Image: Yolanda Andrade, The boy and the inferno (El niño y el infierno), Mexico City, 1985.
Twitter: @LaBarbaraaa
Remezcla’s weekly guide to Latin art openings in your city each week. Mingle with art admirers, collectors and casual passersby to check out these new works. And don’t forget to grab a free glass of wine…or three.
___________________________Urbes Mutantes: Latin American Photography 1944-2013
The International Center of Photography (ICP) has a show that aims to explore the bustling Latin American metropolitan through photos. This traveling exhibit, which was first shown at Museo de Arte del Banco de la República in Bogota in 2013, will focus on street photography especially during times of tumultuous political and social unrest in the cities. The show also realizes how public arenas have functioned as platforms for discussions about culture, poverty, protest and other social commentary. More than 100 photographers are included in the exhibit that will be on view until September 7th. Fridays from 5 to 8pm there is a pay-what-you-wish window otherwise students are $10 and general admission is $14.
International Center of Photography 1133 Avenue of the Americas at 43rd Street New York, NY 10036
Horacio Zabala / Eduardo Kac: Spaces of Repression and Liberation
Eduardo Kac (Brazil) and Horacio Zabala (Argentina) both grew up under the military dictatorships that flowered in Latin America during the 1960s through the 1980s. In reaction to repressive, conservative governments, these two artists created work that similarly responded and interpreted the state of affairs.
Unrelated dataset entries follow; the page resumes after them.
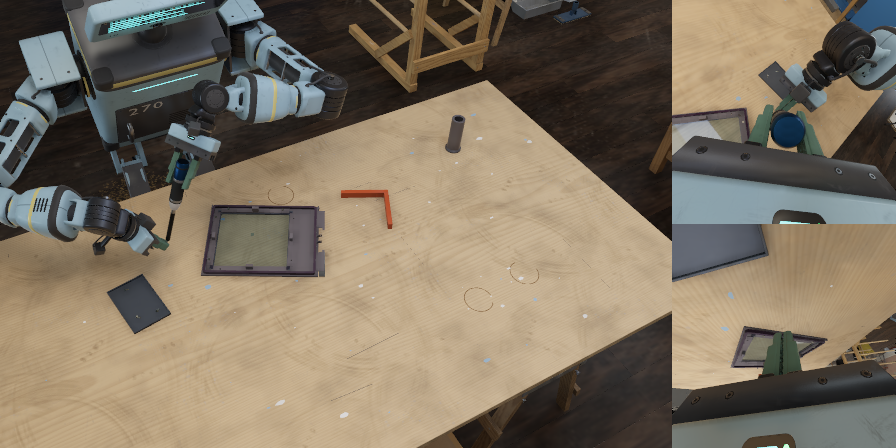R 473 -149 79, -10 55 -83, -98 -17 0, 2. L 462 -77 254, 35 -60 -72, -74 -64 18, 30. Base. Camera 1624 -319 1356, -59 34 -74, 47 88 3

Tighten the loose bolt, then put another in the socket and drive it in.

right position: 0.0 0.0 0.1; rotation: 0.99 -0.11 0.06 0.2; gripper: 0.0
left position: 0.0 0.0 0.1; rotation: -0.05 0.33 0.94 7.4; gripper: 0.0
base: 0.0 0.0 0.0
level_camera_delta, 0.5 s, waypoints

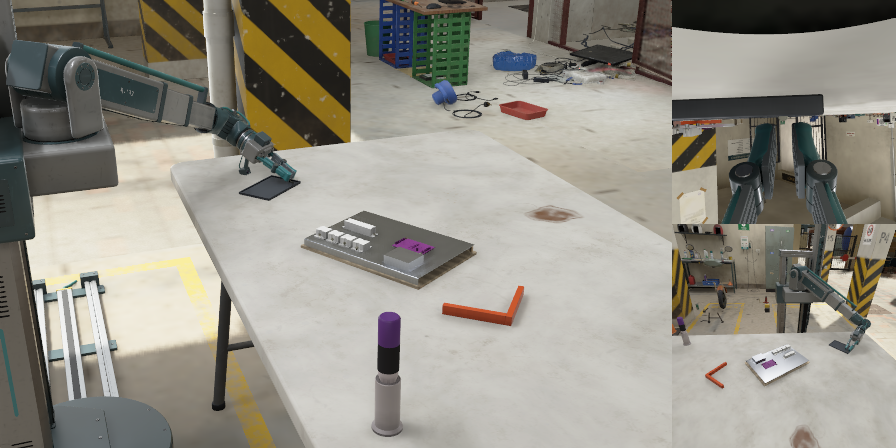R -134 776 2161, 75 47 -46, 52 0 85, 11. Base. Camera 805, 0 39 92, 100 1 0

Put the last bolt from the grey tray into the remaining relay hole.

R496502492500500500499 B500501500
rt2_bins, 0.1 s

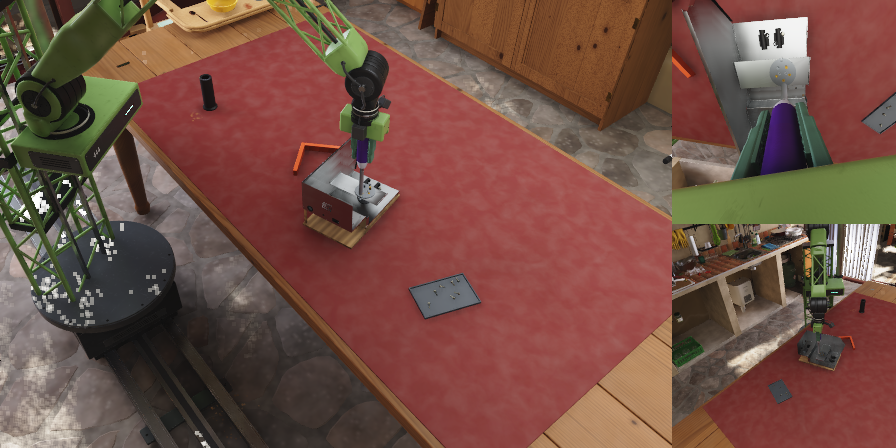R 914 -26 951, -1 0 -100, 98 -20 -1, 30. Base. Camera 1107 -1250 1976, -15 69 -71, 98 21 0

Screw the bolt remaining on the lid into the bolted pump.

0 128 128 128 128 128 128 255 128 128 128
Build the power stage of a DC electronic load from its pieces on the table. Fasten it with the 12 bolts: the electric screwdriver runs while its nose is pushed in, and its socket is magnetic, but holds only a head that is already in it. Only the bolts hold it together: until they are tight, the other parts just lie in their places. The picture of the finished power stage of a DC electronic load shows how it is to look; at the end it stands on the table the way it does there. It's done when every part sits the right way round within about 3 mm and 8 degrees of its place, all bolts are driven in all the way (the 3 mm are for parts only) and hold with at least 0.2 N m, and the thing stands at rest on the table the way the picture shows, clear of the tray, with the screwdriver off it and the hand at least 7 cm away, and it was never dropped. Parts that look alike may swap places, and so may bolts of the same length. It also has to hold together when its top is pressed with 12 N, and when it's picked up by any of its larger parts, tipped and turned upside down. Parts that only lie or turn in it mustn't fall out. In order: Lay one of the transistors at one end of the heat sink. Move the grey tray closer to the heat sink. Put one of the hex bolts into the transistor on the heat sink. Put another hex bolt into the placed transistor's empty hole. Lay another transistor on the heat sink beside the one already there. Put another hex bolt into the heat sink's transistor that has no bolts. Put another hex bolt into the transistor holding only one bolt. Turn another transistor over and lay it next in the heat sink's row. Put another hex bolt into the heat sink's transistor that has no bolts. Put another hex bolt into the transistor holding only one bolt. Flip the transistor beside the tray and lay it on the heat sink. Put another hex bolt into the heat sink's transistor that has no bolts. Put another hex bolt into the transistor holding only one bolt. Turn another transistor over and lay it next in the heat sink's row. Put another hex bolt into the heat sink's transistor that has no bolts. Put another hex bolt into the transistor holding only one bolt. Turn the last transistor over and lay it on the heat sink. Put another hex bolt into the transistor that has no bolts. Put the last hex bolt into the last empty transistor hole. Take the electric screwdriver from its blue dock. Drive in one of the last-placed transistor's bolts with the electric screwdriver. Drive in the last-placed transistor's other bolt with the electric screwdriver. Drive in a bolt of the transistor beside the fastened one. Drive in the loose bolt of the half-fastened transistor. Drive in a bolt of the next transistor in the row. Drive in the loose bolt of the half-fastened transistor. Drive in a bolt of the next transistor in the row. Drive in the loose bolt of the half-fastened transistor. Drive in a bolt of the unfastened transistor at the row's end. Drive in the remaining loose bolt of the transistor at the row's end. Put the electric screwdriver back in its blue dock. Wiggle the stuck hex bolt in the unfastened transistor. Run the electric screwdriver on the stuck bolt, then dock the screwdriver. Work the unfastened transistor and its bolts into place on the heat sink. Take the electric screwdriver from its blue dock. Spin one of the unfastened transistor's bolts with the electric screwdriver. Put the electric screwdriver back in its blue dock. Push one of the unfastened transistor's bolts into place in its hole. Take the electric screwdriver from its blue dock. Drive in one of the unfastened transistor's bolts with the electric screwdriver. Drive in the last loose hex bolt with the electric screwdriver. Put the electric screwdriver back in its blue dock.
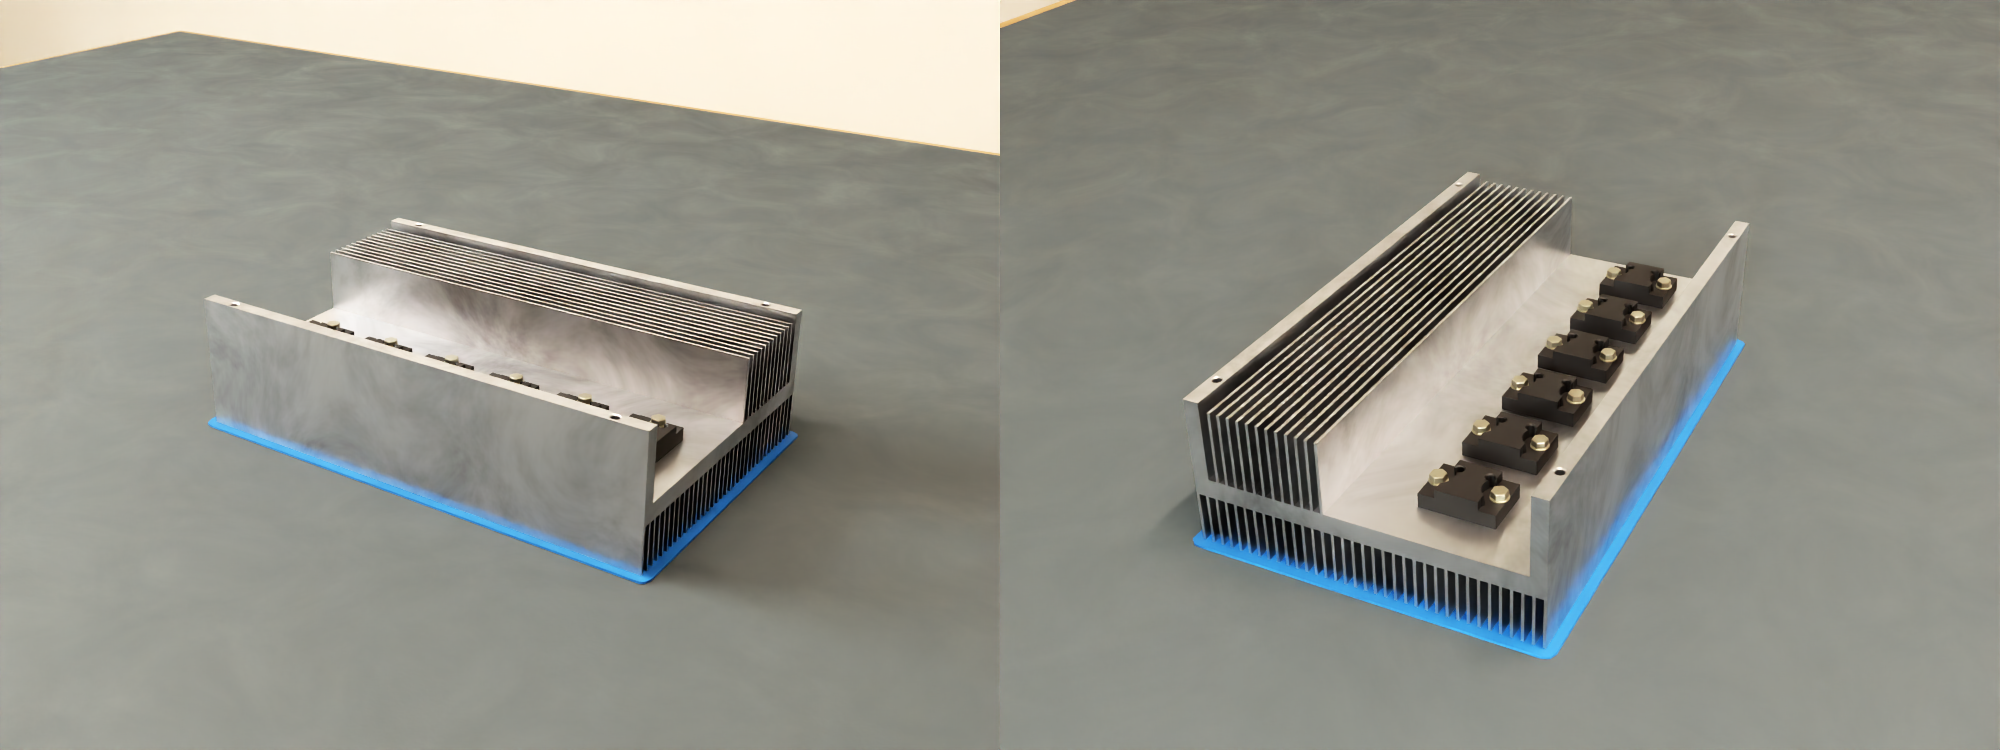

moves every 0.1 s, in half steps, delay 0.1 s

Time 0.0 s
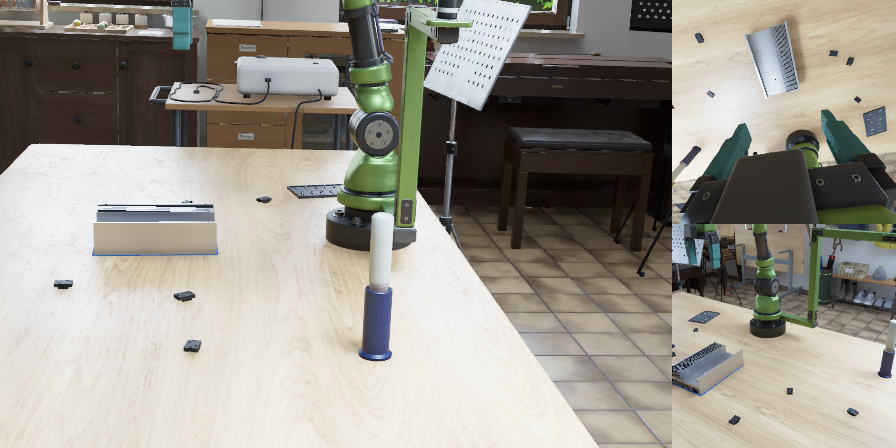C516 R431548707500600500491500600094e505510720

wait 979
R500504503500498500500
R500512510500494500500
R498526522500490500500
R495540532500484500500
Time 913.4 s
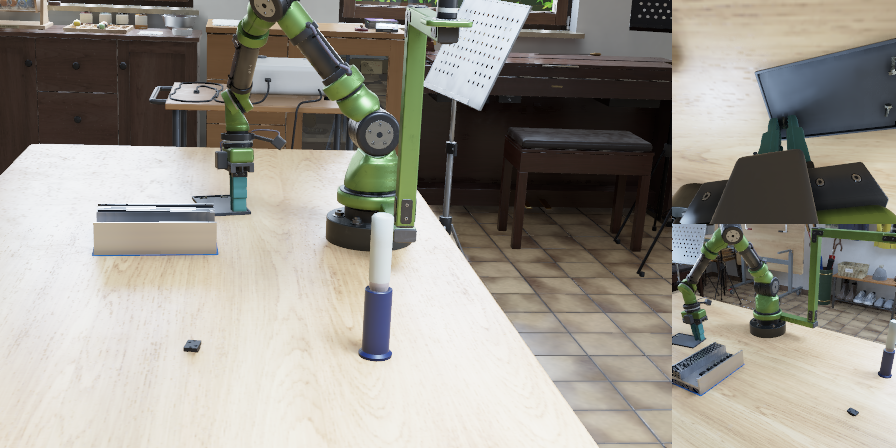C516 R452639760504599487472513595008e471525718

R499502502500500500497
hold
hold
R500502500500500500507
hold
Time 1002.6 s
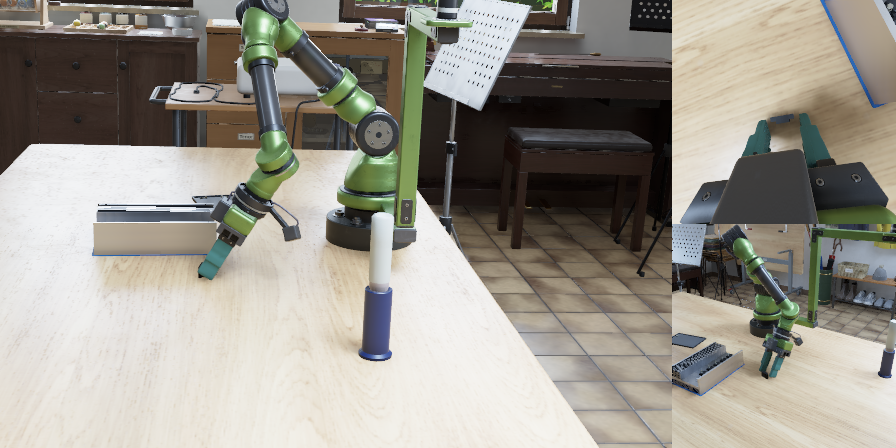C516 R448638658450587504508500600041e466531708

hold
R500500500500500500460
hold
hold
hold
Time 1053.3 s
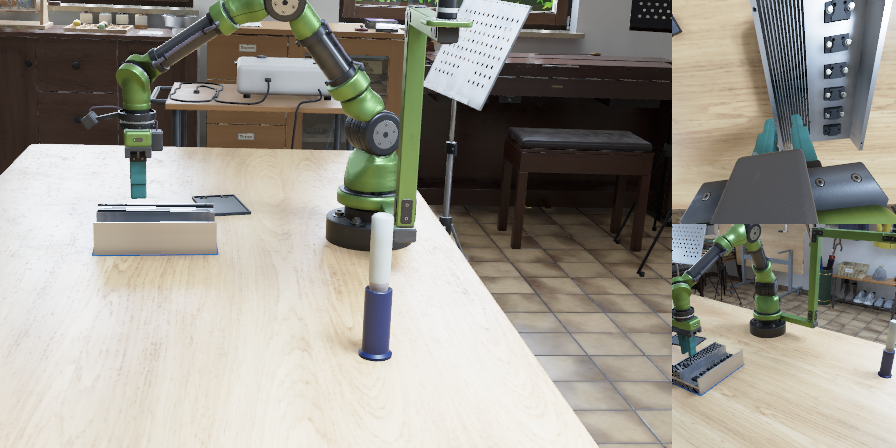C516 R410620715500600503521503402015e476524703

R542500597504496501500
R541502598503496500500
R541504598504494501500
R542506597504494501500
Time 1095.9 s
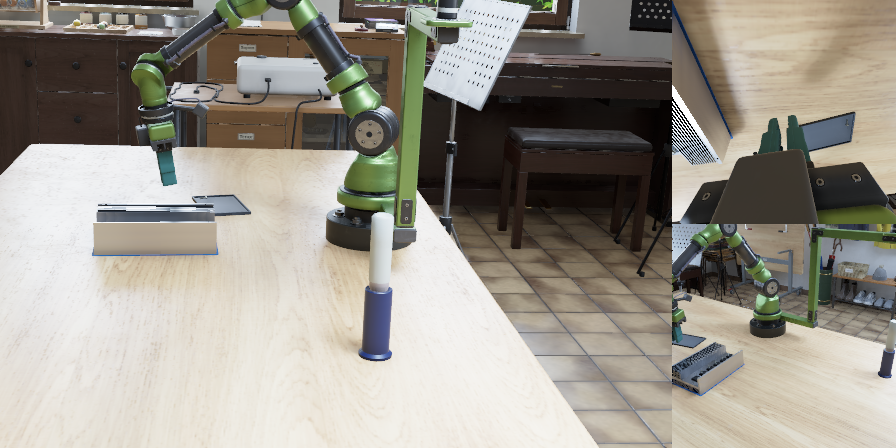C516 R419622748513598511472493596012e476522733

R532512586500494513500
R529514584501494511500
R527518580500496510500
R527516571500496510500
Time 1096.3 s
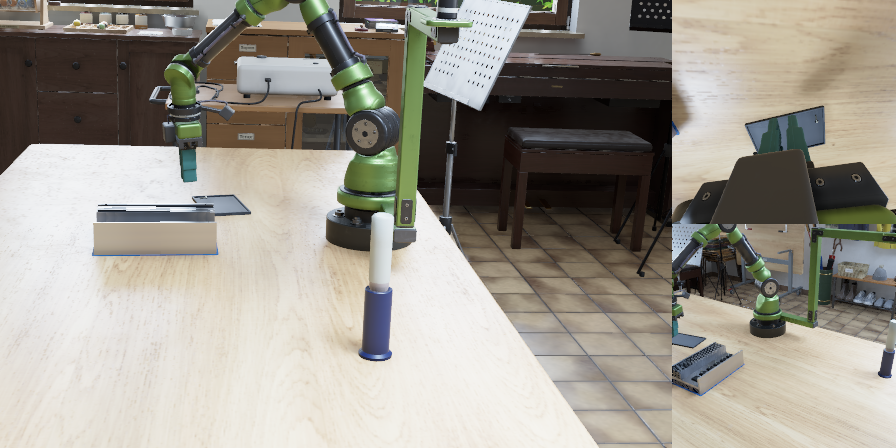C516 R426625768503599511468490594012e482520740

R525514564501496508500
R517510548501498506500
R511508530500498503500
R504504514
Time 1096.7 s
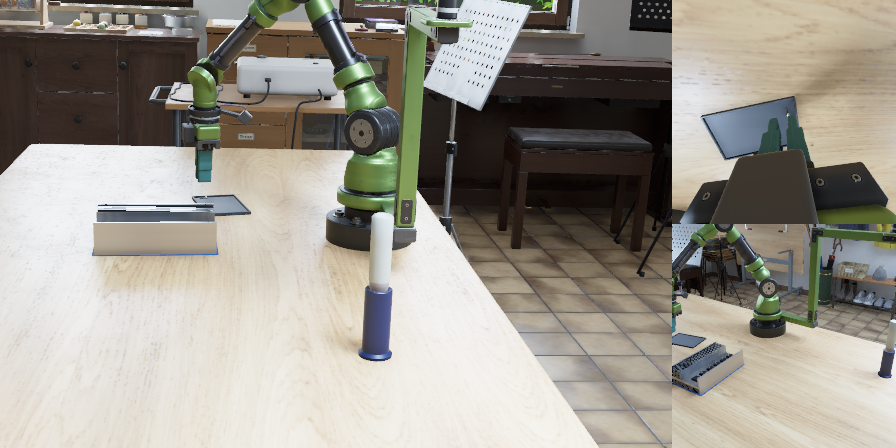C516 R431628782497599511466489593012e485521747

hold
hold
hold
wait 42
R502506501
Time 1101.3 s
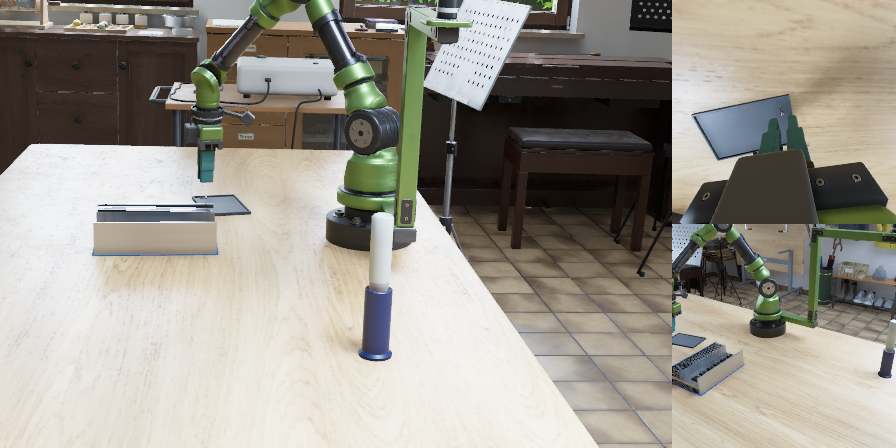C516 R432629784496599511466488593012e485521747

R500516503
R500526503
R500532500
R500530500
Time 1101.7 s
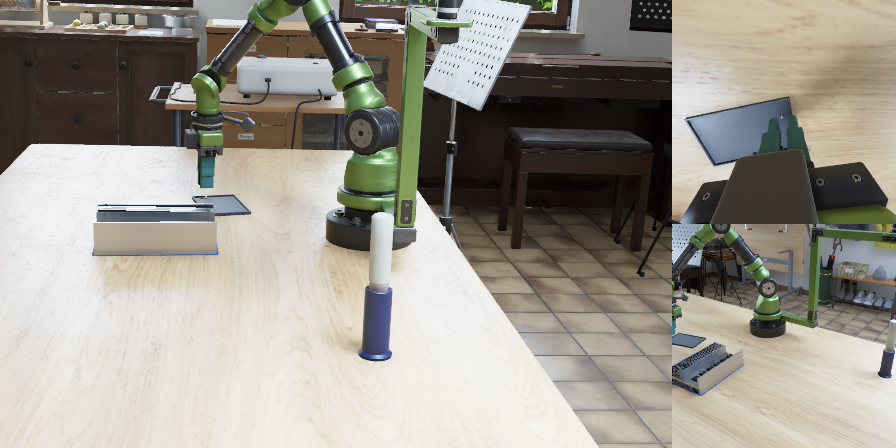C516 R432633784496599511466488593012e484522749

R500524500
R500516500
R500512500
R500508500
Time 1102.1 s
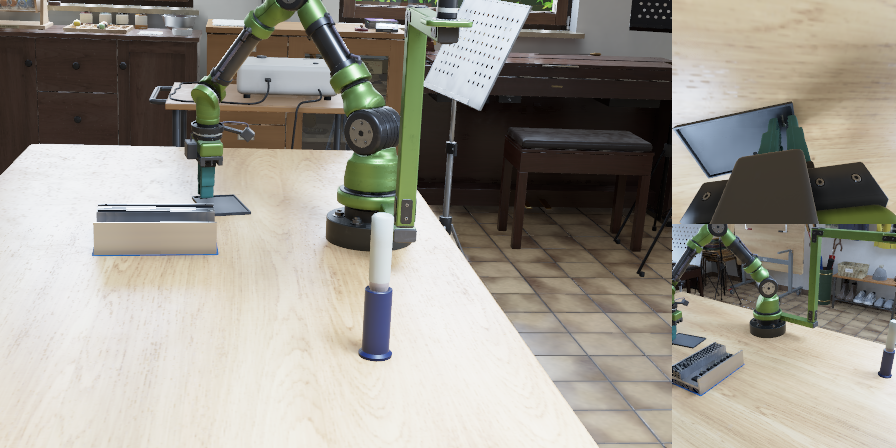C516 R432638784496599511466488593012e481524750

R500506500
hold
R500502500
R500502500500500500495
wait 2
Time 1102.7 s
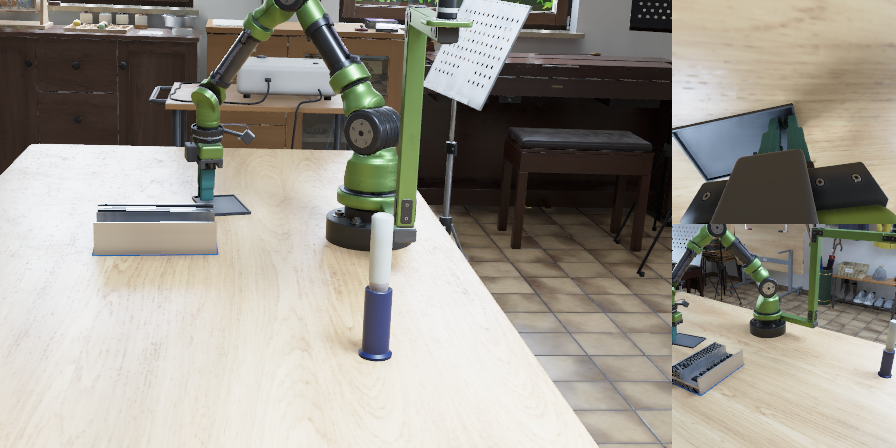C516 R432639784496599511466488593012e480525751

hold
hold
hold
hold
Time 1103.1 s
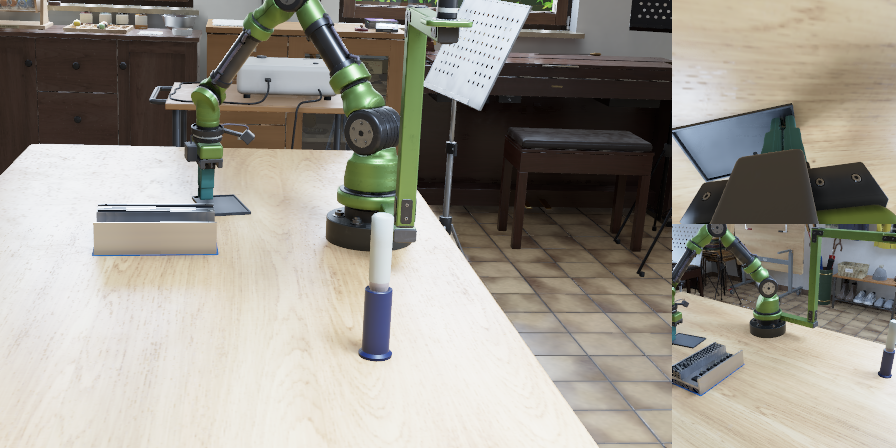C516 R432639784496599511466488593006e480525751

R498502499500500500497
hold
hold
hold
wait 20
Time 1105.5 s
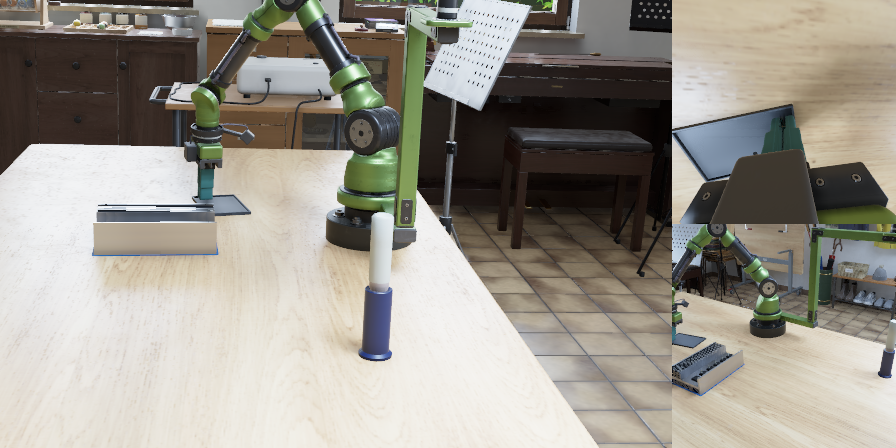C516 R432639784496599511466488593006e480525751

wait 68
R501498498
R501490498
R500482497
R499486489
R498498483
In his series ‘Pornogram,’ Kac plays with gender and sexuality in photographs that depict him as a hermaphrodite. Other works include video of the performance piece of a ‘Pelo strip-tease da arte (For the Strip-Tease of Art)’ where naked groups of people ran on a beach encouraging others to join. In their work both artists respond to the censorship and subjugation of certain ways of living that were not tolerated under the political circumstances of their country.
Henrique Faria35 East 67th St. 4th Floor
New York, New York 10065
Tuesday to Saturday / 11 am – 6 pm
Posters on the Wall : The Nuyorican Story
This exhibit which first opened last year for the Center’s 40th anniversary is being re-realized in a public, interactive art exhibit in the Lower East Side. Poster reproductions from Centro’s archives that are works from Puerto Rican artists creating prints and silkscreens in the 60s through the 90s are used in a public exhibit where the viewers are actually encouraged to write on the wall of posters. You can see them through August.